Risk Adjusted Returns

A reward scheme that rewards the agent for increasing its net worth, while penalizing more volatile strategies.

What are risk adjusted models?

When trading you often are not just looking at the overall returns of your model. You’re also looking at the overall volatility of your trading strategy over time compared to other metrics. The two major strategies here are the sharpe and sortino ratio.
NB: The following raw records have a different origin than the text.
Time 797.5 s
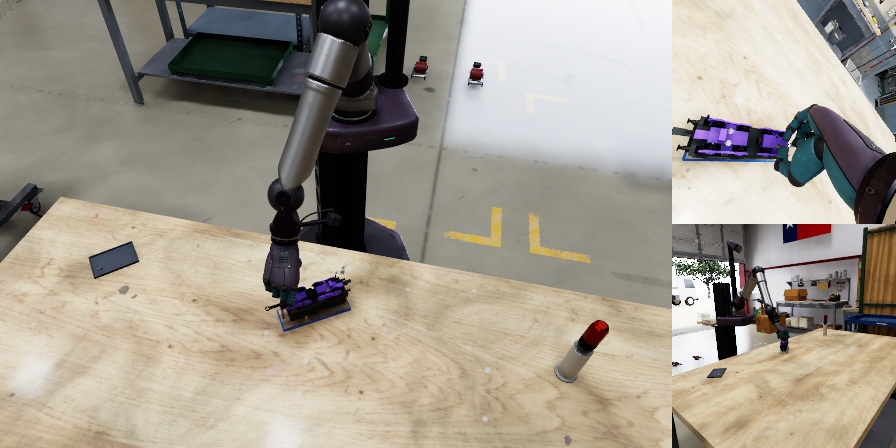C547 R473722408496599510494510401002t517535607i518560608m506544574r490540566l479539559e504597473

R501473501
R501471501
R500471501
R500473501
The sharpe ratio looks at the overall movements of the portfolio and generates a penalty for massive movements through a lower score. This includes major movements towards the upside and downside.

Sharpe Ratio

The sortino ratio takes the same idea, though it focuses more on penalizing only the upside. That means it’ll give a huge score for moments when the price moves upward, and will only give a negative score when the price drops heavily. This is a great direction for the RL algorithm. Seeing that we don’t want to incur heavy downsides, yet want to take on large upsides, using this metric alone gives us lots of progress to mititgate downsides and increase upsides.

Sortino Ratio

Class Parameters

  • return_algorithm
    • The risk-adjusted return metric to use. Options are ‘sharpe’ and ‘sortino’. Defaults to ‘sharpe’.
  • risk_free_rate
    • The risk free rate of returns to use for calculating metrics. Defaults to 0.
  • target_returns
    • The target returns per period for use in calculating the sortino ratio. Default to 0.

Functions

Below are the functions that the RiskAdjustedReturns uses to effectively operate.

Private

  • _return_algorithm_from_str
    • Allows us to dynamically choose an algorithm for the reward within a given selection. We can choose between either sharpe or sortino ratios. Each are volatility models we’ve discussed above.
  • _sharpe_ratio
    • Return the sharpe ratio for a given series of a returns.
  • _sortino_ratio
    • Return the sortino ratio for a given series of a returns.

Public

  • get_reward
    • Return the reward corresponding to the selected risk-adjusted return metric.